Based upon the sentencing factors of 18 U.S.C. § 3553(a), the district court imposed a sentence of 22 months in prison followed by six years of supervised release. In arriving at the six years of supervised release, the judge observed that, on the one hand, Parks’ offense reflected that it was part of his lifestyle and that he didn’t appear to accept that his conduct was wrong. But on the other hand, Parks wasn’t the stereotypical pimp in that he “didn’t beat anybody up, etcetera, and that is true.”
On appeal, Parks argued that the district court relied on the wrong provision of the Guidelines due to an error in the PSR and that his counsel was ineffective for failing to detect the error and object.
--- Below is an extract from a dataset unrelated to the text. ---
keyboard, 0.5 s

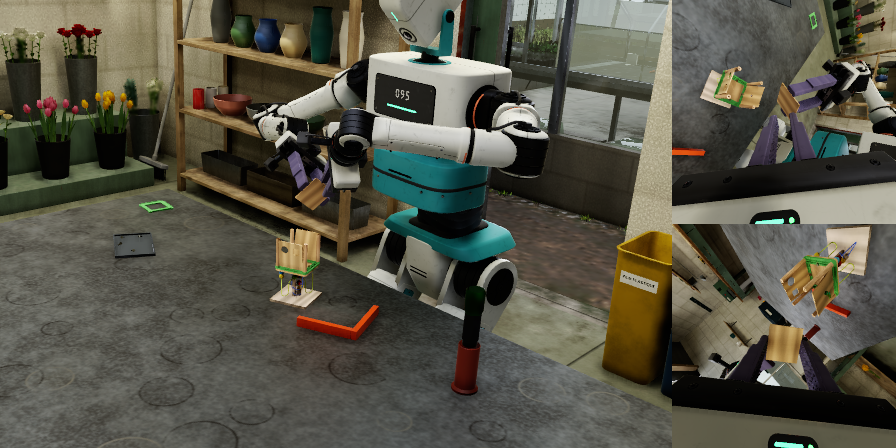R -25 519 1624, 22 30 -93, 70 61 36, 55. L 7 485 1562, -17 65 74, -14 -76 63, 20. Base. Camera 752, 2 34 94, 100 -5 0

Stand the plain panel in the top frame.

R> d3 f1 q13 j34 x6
The D.C. Circuit observed that the PSR’s reliance on U.S.S.G. § 5D1.2(b)(2) was in fact error. Application Note 1 to that Guideline defines “sex offense” as an offense “perpetrated against a minor,” but the facts of Parks’ case demonstrated that none of his victims was a minor.
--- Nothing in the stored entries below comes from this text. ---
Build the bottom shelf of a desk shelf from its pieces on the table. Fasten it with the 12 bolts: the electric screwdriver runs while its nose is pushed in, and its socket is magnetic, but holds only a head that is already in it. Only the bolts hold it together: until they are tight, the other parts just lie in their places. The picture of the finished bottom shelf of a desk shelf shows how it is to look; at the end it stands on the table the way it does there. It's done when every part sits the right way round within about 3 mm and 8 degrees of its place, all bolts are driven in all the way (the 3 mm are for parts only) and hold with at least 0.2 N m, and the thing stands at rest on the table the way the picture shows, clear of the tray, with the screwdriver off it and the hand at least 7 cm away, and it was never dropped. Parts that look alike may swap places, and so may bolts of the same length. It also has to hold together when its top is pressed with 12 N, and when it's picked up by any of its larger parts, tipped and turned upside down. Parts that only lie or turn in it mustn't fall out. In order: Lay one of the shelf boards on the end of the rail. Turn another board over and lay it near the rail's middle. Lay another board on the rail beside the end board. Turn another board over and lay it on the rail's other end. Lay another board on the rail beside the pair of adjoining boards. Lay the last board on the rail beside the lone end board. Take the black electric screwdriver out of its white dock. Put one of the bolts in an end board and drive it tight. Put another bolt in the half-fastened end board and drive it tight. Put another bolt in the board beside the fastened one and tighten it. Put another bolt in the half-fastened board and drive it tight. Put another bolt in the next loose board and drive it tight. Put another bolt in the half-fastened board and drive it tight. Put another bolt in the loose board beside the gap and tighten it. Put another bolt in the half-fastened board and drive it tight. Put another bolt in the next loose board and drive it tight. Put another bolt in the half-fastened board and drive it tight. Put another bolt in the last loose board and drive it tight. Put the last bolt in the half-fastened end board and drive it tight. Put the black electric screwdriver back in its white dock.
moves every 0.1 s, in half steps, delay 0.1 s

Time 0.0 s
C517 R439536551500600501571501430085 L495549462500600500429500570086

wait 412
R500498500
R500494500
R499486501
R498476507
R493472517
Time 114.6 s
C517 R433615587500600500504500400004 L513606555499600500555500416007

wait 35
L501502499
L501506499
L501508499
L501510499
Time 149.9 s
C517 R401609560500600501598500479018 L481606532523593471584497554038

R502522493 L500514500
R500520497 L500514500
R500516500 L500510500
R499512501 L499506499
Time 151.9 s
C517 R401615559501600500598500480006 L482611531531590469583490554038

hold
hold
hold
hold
To arrive at the correct Guidelines calculation, the Court began with U.S.S.G. § 5D1.2(a): “Except as provided in subsections (b) and (c), if a term of supervised release is ordered, the length of the term shall be ... (2) at least one year but not more than three years for a defendant convicted of a Class C or D felony....” Because Parks’ offense carries a maximum prison term between ten and 25 years, he was convicted of a Class C felony. 18 U.S.C. § 3559(a)(3).
But U.S.S.G § 5D1.2(c) requires a term of supervised release “not less than any statutorily required term of supervised release,” which in Parks’ case is five years to life. Application Note 6 reconciles the discrepancy between the Guidelines for supervised release and the statutory term for supervised release: if the relevant statute requires a term of supervised release from five years to life, “the term of supervised release provided by the guidelines is five years.”
The Court concluded that the Guidelines calls for just five years of supervised release for Parks’ offense.
The Sixth Amendment guarantees the right to effective assistance of counsel in all criminal cases. United States v. Burroughs, 613 F.3d 233 (D.C. Cir. 2010). To prevail on a claim of ineffective assistance of counsel (“IAC”), “a defendant must show that his lawyer’s representation was deficient in a way that caused him prejudice.” Id. Counsel’s performance is deficient if it falls below an objective standard of reasonableness and is prejudicial if there is at least a reasonable probability that it affected the outcome of the proceeding. Johnson v. Wilson, 960 F.3d 648 (D.C. Cir. 2020). While the D.C. Circuit generally does not address claims of IAC on direct appeal, it will do so where “the trial record ... conclusively shows that the defendant either is or is not entitled to relief.” United States v. Rashad, 331 F.3d 908 (D.C. Cir. 2003).
In the instant case, the record shows Parks was sentenced under an incorrect Guideline. Such an error is almost always sufficient to show a reasonable probability of a different outcome absent the error. Molina-Martinez v. United States, 136 S. Ct. 1338 (2016). Parks’ six years of supervised release is an upward departure from the correct Guideline. When a district court varies upward from the Guidelines, the court “must provide an explanation sufficiently compelling to support the degree of variance.” Gall v. United States, 552 U.S. 38 (2007). Here, the district court determined Parks’ conduct was less severe than that of the stereotypical pimp.
Thus, the failure of the district court to cite anything to justify an upward departure from the Guideline undermined the Court’s confidence in the outcome. There was a reasonable probability that, absent the error, Parks would have been sentenced to five years of supervised release, the Court concluded.
Accordingly, the Court vacated the supervised release portion of Parks’ sentence and remanded for resentencing. See: United States v. Parks, 995 F.3d 241 (D.C. Cir. 2021).